Professional Documents
Culture Documents
Disusun Oleh:
KARTIKA APRIANI
10101012
Pembimbing :
dr. Irwan, Sp.JP-FIHA
KEPANITERAAN KLINIK
BAGIAN ILMU PENYAKIT JANTUNG DAN PEMBULUH DARAH
FAKULTAS KEDOKTERAN UNIVERSITAS RIAU
PEKANBARU
2015
BAB I
PENDAHULUAN
Sindrom koroner akut (SKA) adalah sekumpulan gejala klinik yang sejalan
dengan gejala iskemia miokard. SKA merupakan bagian dari perjalanan penderita
penyakit jantung koroner (aterosklerosis koroner). SKA dapat berupa angina
pectoris tidak stabil, infark miokard tanpa ST elevasi dan infark miokard dengan
ST elevasi dan atau kematian jantung mendadak.

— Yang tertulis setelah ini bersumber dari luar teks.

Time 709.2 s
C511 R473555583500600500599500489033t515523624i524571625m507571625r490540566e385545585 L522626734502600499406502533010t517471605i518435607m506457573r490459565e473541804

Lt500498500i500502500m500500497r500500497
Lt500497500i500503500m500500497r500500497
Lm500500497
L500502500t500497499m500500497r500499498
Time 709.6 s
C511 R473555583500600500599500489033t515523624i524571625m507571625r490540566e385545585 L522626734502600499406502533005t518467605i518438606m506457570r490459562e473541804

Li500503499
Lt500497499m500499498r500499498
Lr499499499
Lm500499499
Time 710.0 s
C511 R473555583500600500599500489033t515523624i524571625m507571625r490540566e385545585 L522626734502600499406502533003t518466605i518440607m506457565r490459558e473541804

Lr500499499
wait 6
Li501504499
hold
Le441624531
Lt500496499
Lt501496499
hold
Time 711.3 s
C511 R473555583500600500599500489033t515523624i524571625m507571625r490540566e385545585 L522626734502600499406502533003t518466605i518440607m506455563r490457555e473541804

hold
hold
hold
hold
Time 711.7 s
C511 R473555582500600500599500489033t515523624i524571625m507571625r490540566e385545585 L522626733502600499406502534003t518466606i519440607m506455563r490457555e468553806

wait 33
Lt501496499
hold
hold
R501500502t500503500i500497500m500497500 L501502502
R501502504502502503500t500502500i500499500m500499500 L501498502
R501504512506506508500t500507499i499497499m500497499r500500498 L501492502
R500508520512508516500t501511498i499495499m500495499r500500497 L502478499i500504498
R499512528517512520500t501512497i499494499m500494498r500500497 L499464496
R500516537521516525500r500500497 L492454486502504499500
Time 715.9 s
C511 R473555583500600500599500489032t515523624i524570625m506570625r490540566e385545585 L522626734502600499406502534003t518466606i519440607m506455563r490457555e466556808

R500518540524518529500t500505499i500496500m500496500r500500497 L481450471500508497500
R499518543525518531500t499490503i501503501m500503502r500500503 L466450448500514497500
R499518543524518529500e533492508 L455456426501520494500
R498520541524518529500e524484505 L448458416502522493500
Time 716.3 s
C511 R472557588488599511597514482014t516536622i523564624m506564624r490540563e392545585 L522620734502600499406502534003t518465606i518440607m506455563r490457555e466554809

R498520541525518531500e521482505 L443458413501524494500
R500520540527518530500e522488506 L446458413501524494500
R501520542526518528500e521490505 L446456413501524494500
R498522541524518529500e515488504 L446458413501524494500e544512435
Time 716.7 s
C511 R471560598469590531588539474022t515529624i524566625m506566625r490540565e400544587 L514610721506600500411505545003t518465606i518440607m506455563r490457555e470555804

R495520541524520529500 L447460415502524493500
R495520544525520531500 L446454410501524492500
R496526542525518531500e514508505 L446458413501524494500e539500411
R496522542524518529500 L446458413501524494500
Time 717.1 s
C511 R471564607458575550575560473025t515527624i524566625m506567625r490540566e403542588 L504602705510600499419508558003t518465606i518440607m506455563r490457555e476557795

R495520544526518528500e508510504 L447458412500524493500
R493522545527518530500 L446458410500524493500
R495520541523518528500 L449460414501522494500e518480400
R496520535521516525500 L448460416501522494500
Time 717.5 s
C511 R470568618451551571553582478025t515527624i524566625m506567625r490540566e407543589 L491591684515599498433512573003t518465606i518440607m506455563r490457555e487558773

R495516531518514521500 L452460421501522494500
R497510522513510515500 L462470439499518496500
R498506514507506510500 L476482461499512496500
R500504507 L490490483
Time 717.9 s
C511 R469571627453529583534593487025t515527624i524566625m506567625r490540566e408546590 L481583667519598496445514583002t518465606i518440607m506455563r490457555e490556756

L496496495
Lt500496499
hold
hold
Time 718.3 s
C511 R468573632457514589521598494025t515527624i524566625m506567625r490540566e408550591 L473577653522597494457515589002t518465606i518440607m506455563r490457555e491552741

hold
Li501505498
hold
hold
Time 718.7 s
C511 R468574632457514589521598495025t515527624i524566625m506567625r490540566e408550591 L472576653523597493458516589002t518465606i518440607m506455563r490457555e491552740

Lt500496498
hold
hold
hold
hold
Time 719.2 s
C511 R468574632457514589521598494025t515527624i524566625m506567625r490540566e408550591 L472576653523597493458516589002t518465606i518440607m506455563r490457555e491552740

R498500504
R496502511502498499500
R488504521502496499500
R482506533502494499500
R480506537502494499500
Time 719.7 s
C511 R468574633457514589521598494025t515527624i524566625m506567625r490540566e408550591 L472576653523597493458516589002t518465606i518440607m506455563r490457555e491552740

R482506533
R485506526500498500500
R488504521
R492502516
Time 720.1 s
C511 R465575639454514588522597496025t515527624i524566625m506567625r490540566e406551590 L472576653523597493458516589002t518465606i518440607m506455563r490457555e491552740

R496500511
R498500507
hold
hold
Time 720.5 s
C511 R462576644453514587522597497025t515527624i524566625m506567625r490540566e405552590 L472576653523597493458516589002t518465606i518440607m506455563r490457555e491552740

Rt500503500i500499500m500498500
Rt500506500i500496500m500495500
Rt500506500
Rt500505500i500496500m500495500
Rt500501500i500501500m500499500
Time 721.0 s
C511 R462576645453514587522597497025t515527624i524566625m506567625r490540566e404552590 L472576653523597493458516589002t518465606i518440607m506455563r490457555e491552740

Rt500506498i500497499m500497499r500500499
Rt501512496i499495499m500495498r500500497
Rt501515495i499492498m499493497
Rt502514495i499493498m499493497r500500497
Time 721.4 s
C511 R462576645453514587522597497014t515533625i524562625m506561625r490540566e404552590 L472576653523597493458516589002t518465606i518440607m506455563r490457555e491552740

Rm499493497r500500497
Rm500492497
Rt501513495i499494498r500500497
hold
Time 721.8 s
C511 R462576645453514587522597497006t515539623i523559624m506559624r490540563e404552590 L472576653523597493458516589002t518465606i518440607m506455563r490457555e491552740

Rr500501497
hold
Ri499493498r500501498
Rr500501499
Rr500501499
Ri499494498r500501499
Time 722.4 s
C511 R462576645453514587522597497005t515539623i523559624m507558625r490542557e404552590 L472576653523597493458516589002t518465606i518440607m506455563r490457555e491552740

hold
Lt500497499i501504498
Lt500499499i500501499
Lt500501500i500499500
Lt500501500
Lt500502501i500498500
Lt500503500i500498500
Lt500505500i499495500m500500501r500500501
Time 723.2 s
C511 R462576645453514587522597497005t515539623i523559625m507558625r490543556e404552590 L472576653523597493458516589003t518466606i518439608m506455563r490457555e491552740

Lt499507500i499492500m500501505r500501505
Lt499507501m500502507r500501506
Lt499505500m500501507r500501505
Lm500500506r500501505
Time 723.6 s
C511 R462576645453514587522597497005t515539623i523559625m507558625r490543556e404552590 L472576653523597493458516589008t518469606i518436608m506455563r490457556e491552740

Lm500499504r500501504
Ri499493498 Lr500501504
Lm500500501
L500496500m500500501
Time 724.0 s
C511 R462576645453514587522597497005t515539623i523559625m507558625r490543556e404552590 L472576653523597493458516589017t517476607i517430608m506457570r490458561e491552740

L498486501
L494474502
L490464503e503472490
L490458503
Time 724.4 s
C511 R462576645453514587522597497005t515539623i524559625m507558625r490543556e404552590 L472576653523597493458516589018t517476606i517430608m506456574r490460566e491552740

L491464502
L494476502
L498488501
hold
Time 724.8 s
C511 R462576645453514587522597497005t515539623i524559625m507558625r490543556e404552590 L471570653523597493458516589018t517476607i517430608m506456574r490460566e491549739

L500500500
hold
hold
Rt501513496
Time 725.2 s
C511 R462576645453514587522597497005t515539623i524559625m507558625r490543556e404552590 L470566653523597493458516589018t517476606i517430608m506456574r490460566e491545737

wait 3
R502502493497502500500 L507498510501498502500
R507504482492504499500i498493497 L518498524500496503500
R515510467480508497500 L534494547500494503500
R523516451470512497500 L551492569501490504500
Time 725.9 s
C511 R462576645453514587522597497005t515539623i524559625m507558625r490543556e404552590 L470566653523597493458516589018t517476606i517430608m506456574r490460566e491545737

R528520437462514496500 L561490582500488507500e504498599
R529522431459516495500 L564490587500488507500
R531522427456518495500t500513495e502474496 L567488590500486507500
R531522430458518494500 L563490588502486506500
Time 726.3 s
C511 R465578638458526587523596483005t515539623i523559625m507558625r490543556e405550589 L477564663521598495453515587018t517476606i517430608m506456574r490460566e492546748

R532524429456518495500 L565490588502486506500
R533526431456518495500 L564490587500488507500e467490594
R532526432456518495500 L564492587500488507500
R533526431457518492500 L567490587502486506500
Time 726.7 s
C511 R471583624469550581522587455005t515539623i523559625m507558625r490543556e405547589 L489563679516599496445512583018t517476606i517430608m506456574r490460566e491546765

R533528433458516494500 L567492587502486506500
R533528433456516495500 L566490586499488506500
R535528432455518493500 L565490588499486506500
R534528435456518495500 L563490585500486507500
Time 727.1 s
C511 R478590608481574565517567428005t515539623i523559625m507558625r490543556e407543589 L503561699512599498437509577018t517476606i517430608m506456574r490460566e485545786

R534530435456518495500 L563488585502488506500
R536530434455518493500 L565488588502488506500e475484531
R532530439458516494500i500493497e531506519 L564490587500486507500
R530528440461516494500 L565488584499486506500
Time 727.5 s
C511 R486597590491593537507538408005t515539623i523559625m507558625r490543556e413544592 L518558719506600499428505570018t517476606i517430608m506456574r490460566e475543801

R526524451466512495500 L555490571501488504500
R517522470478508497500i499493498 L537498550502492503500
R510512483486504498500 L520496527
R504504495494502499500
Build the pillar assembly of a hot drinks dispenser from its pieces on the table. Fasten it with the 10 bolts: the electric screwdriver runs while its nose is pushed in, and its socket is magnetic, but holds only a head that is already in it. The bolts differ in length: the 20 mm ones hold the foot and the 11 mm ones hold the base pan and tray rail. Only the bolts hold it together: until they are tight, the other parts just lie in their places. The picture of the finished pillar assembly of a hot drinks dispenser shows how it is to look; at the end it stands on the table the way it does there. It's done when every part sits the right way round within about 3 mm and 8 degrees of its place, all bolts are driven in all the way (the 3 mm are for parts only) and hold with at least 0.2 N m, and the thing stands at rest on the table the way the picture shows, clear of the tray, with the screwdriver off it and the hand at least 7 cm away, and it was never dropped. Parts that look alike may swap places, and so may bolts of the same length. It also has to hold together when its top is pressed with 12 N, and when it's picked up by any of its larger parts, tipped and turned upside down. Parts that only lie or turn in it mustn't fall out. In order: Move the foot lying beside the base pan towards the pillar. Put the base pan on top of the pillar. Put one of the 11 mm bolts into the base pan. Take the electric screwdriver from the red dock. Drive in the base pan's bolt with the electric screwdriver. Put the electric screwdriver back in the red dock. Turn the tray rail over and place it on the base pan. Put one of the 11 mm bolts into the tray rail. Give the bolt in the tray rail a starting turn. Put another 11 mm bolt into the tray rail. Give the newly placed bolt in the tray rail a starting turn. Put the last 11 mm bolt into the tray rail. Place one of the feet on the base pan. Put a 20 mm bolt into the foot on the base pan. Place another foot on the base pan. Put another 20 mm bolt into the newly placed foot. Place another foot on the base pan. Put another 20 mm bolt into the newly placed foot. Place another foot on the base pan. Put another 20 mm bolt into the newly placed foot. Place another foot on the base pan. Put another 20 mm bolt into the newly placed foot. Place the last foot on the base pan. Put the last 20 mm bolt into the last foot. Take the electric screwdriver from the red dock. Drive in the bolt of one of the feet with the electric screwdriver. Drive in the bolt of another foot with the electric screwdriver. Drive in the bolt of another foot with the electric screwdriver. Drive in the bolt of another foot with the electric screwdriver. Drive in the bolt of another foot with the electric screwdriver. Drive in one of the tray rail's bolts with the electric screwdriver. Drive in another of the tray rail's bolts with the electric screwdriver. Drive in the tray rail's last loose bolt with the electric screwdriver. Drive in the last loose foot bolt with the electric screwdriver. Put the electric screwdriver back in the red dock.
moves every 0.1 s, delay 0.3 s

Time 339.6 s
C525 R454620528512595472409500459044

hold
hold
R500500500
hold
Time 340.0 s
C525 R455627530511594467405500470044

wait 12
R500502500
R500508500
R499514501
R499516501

Data dari European Society of Cardiolog (ESC) pada tahun 2012
menunjukkan bahwa secara global penyakit jantung koroner adalah penyebab
kematian nomor satu. Lebih dari 7 juta orang meninggal akibat penyakit jantung
koroner setiap tahunnya yang menjadikan penyakit jantung koroner penyumbang
12.8% kematian di seluruh dunia.
Dengan melihat besarnya angka kematian akibat penyakit jantung koroner
dan adanya faktor resiko yang dapat diubah, maka pemberian edukasi yang tepat
pada masyarakat mengenai penyakit jantung koroner adalah langkah yang baik.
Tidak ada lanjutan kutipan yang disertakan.